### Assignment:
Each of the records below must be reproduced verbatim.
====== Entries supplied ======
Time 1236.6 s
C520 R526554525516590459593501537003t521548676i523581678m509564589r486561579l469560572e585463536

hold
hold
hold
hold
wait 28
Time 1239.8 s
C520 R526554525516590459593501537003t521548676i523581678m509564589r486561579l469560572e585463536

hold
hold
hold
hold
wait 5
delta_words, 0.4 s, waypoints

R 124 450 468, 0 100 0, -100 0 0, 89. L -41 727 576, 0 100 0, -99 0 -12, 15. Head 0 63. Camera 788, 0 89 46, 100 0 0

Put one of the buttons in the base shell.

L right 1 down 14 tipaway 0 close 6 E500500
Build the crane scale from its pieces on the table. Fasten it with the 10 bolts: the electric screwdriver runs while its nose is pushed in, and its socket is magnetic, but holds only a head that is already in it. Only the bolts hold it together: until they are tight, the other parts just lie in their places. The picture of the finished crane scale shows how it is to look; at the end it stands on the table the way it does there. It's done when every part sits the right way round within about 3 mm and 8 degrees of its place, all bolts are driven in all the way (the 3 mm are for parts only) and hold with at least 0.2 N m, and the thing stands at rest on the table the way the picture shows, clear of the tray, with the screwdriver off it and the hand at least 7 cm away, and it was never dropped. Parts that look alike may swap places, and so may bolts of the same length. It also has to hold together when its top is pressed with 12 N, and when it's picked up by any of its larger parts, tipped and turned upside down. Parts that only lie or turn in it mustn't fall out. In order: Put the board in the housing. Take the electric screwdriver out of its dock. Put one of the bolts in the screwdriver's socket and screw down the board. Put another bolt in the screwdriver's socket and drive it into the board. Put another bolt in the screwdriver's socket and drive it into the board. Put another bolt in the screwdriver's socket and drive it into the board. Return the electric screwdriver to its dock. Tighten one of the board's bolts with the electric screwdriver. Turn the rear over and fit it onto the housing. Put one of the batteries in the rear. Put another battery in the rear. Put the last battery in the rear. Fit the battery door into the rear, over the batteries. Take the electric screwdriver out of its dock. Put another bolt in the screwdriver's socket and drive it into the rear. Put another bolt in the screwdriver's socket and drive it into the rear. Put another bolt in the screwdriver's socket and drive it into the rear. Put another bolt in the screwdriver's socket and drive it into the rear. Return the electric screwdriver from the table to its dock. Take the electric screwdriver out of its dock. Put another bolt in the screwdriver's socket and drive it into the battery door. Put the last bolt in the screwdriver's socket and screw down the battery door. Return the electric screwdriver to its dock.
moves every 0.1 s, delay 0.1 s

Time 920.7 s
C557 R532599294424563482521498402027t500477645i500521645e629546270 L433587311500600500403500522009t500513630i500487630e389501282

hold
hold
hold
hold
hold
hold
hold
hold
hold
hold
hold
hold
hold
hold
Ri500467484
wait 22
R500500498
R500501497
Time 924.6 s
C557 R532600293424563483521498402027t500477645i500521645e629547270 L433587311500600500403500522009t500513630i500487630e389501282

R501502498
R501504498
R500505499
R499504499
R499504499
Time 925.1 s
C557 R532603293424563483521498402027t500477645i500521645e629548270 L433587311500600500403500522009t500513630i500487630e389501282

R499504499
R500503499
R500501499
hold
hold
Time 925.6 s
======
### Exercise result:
Time 1236.6 s
C520 R526554525516590459593501537003t521548676i523581678m509564589r486561579l469560572e585463536

hold
hold
hold
hold
wait 28
Time 1239.8 s
C520 R526554525516590459593501537003t521548676i523581678m509564589r486561579l469560572e585463536

hold
hold
hold
hold
wait 5
delta_words, 0.4 s, waypoints

R 124 450 468, 0 100 0, -100 0 0, 89. L -41 727 576, 0 100 0, -99 0 -12, 15. Head 0 63. Camera 788, 0 89 46, 100 0 0

Put one of the buttons in the base shell.

L right 1 down 14 tipaway 0 close 6 E500500
Build the crane scale from its pieces on the table. Fasten it with the 10 bolts: the electric screwdriver runs while its nose is pushed in, and its socket is magnetic, but holds only a head that is already in it. Only the bolts hold it together: until they are tight, the other parts just lie in their places. The picture of the finished crane scale shows how it is to look; at the end it stands on the table the way it does there. It's done when every part sits the right way round within about 3 mm and 8 degrees of its place, all bolts are driven in all the way (the 3 mm are for parts only) and hold with at least 0.2 N m, and the thing stands at rest on the table the way the picture shows, clear of the tray, with the screwdriver off it and the hand at least 7 cm away, and it was never dropped. Parts that look alike may swap places, and so may bolts of the same length. It also has to hold together when its top is pressed with 12 N, and when it's picked up by any of its larger parts, tipped and turned upside down. Parts that only lie or turn in it mustn't fall out. In order: Put the board in the housing. Take the electric screwdriver out of its dock. Put one of the bolts in the screwdriver's socket and screw down the board. Put another bolt in the screwdriver's socket and drive it into the board. Put another bolt in the screwdriver's socket and drive it into the board. Put another bolt in the screwdriver's socket and drive it into the board. Return the electric screwdriver to its dock. Tighten one of the board's bolts with the electric screwdriver. Turn the rear over and fit it onto the housing. Put one of the batteries in the rear. Put another battery in the rear. Put the last battery in the rear. Fit the battery door into the rear, over the batteries. Take the electric screwdriver out of its dock. Put another bolt in the screwdriver's socket and drive it into the rear. Put another bolt in the screwdriver's socket and drive it into the rear. Put another bolt in the screwdriver's socket and drive it into the rear. Put another bolt in the screwdriver's socket and drive it into the rear. Return the electric screwdriver from the table to its dock. Take the electric screwdriver out of its dock. Put another bolt in the screwdriver's socket and drive it into the battery door. Put the last bolt in the screwdriver's socket and screw down the battery door. Return the electric screwdriver to its dock.
moves every 0.1 s, delay 0.1 s

Time 920.7 s
C557 R532599294424563482521498402027t500477645i500521645e629546270 L433587311500600500403500522009t500513630i500487630e389501282

hold
hold
hold
hold
hold
hold
hold
hold
hold
hold
hold
hold
hold
hold
Ri500467484
wait 22
R500500498
R500501497
Time 924.6 s
C557 R532600293424563483521498402027t500477645i500521645e629547270 L433587311500600500403500522009t500513630i500487630e389501282

R501502498
R501504498
R500505499
R499504499
R499504499
Time 925.1 s
C557 R532603293424563483521498402027t500477645i500521645e629548270 L433587311500600500403500522009t500513630i500487630e389501282

R499504499
R500503499
R500501499
hold
hold
Time 925.6 s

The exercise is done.